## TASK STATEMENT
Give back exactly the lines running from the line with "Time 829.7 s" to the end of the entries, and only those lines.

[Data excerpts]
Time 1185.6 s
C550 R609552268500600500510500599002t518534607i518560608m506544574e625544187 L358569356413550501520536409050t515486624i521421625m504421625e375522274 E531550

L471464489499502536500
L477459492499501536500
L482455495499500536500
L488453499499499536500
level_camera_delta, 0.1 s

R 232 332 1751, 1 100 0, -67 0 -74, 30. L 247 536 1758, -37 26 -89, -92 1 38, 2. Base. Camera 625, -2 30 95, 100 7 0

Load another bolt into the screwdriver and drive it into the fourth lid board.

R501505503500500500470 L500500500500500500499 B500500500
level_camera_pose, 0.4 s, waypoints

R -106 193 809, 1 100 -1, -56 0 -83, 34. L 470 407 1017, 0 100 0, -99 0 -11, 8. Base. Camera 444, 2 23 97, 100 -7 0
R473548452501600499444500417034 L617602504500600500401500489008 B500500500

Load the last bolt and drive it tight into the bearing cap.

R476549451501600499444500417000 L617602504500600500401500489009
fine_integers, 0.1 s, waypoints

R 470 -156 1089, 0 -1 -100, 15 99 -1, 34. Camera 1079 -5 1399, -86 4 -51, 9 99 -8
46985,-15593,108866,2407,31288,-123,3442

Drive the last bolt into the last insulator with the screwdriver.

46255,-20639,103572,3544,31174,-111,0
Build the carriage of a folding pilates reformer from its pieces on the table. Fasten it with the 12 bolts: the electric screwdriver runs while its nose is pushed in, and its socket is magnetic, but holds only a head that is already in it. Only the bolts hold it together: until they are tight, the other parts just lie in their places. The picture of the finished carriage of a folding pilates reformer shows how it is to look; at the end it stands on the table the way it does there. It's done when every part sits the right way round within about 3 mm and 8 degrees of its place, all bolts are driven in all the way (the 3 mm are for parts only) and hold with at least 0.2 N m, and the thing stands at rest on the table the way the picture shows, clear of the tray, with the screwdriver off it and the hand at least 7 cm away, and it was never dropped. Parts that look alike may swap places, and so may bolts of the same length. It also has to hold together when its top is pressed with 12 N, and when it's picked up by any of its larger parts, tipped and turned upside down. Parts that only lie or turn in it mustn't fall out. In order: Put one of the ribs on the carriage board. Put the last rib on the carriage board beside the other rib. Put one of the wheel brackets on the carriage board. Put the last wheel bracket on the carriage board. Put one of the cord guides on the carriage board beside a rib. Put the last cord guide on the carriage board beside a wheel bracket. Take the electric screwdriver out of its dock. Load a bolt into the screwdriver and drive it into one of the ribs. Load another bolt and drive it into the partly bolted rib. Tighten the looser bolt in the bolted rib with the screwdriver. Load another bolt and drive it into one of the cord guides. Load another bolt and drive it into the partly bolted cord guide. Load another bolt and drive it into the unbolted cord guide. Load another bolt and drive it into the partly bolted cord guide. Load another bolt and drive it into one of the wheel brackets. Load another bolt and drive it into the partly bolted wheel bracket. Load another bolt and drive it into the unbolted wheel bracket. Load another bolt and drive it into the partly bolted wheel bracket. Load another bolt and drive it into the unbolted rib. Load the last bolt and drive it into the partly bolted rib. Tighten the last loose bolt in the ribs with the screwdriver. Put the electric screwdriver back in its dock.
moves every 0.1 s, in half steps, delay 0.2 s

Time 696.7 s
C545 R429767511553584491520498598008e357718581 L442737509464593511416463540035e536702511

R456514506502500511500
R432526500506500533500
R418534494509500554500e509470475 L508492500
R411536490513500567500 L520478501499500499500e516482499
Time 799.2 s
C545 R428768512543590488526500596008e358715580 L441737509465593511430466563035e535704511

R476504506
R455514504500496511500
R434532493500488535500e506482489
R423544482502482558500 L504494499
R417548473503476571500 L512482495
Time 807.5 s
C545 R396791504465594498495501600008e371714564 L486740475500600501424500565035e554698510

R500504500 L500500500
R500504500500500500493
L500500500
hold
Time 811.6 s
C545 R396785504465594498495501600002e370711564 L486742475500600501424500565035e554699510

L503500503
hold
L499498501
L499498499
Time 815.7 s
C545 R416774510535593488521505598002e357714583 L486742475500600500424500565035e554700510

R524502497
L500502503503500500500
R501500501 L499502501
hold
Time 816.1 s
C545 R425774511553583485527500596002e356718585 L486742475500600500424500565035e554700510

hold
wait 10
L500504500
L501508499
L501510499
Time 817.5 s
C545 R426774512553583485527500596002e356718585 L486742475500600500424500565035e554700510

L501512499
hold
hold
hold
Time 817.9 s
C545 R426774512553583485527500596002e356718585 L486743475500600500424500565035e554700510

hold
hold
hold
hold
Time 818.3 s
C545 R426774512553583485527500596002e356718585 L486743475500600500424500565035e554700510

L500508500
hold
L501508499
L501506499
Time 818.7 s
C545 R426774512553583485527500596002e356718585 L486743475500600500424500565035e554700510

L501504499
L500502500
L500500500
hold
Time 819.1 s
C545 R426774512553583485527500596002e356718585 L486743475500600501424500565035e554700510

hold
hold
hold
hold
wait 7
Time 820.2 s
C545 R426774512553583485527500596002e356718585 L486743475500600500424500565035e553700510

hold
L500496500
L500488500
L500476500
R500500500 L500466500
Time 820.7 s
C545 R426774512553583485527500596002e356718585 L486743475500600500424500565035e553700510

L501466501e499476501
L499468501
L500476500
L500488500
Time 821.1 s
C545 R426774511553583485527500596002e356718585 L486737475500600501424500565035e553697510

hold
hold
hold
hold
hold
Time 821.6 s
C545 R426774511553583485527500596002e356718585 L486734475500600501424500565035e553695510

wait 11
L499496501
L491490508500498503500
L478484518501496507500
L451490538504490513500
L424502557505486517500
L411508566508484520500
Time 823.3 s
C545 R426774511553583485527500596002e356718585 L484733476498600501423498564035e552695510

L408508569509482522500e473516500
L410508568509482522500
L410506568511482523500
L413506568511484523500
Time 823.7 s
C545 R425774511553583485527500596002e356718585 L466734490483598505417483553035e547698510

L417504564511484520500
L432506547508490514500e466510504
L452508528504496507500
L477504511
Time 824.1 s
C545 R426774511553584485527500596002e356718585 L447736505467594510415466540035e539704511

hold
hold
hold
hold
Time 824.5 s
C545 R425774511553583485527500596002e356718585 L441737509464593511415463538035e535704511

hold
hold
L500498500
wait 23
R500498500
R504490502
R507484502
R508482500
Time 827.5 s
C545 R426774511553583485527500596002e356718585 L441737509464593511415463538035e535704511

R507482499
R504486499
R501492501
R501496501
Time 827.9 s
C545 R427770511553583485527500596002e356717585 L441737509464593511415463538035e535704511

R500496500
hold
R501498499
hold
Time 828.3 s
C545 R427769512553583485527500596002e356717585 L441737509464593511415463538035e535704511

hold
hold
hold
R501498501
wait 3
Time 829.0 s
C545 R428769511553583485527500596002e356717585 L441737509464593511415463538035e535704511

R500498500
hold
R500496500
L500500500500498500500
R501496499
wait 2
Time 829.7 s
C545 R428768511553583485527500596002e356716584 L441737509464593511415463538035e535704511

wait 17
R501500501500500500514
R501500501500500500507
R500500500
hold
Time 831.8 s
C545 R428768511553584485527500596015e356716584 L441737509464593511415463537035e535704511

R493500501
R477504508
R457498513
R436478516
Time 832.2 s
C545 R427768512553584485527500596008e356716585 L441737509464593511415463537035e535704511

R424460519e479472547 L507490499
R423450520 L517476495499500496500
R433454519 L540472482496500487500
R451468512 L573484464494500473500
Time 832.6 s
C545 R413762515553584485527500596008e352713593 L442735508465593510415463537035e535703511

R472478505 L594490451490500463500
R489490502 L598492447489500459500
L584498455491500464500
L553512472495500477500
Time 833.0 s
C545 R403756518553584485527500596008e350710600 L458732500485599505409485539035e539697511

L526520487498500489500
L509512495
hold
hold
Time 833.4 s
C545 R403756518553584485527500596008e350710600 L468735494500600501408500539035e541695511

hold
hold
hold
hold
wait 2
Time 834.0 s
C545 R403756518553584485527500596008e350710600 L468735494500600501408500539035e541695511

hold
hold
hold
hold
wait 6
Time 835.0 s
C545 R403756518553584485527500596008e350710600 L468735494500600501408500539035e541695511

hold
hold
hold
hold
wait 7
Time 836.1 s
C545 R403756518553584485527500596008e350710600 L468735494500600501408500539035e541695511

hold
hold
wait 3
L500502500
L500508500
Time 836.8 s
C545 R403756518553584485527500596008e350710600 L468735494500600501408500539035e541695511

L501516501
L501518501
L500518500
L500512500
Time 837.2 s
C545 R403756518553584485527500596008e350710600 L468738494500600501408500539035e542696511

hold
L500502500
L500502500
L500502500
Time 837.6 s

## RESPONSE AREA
Time 829.7 s
C545 R428768511553583485527500596002e356716584 L441737509464593511415463538035e535704511

wait 17
R501500501500500500514
R501500501500500500507
R500500500
hold
Time 831.8 s
C545 R428768511553584485527500596015e356716584 L441737509464593511415463537035e535704511

R493500501
R477504508
R457498513
R436478516
Time 832.2 s
C545 R427768512553584485527500596008e356716585 L441737509464593511415463537035e535704511

R424460519e479472547 L507490499
R423450520 L517476495499500496500
R433454519 L540472482496500487500
R451468512 L573484464494500473500
Time 832.6 s
C545 R413762515553584485527500596008e352713593 L442735508465593510415463537035e535703511

R472478505 L594490451490500463500
R489490502 L598492447489500459500
L584498455491500464500
L553512472495500477500
Time 833.0 s
C545 R403756518553584485527500596008e350710600 L458732500485599505409485539035e539697511

L526520487498500489500
L509512495
hold
hold
Time 833.4 s
C545 R403756518553584485527500596008e350710600 L468735494500600501408500539035e541695511

hold
hold
hold
hold
wait 2
Time 834.0 s
C545 R403756518553584485527500596008e350710600 L468735494500600501408500539035e541695511

hold
hold
hold
hold
wait 6
Time 835.0 s
C545 R403756518553584485527500596008e350710600 L468735494500600501408500539035e541695511

hold
hold
hold
hold
wait 7
Time 836.1 s
C545 R403756518553584485527500596008e350710600 L468735494500600501408500539035e541695511

hold
hold
wait 3
L500502500
L500508500
Time 836.8 s
C545 R403756518553584485527500596008e350710600 L468735494500600501408500539035e541695511

L501516501
L501518501
L500518500
L500512500
Time 837.2 s
C545 R403756518553584485527500596008e350710600 L468738494500600501408500539035e542696511

hold
L500502500
L500502500
L500502500
Time 837.6 s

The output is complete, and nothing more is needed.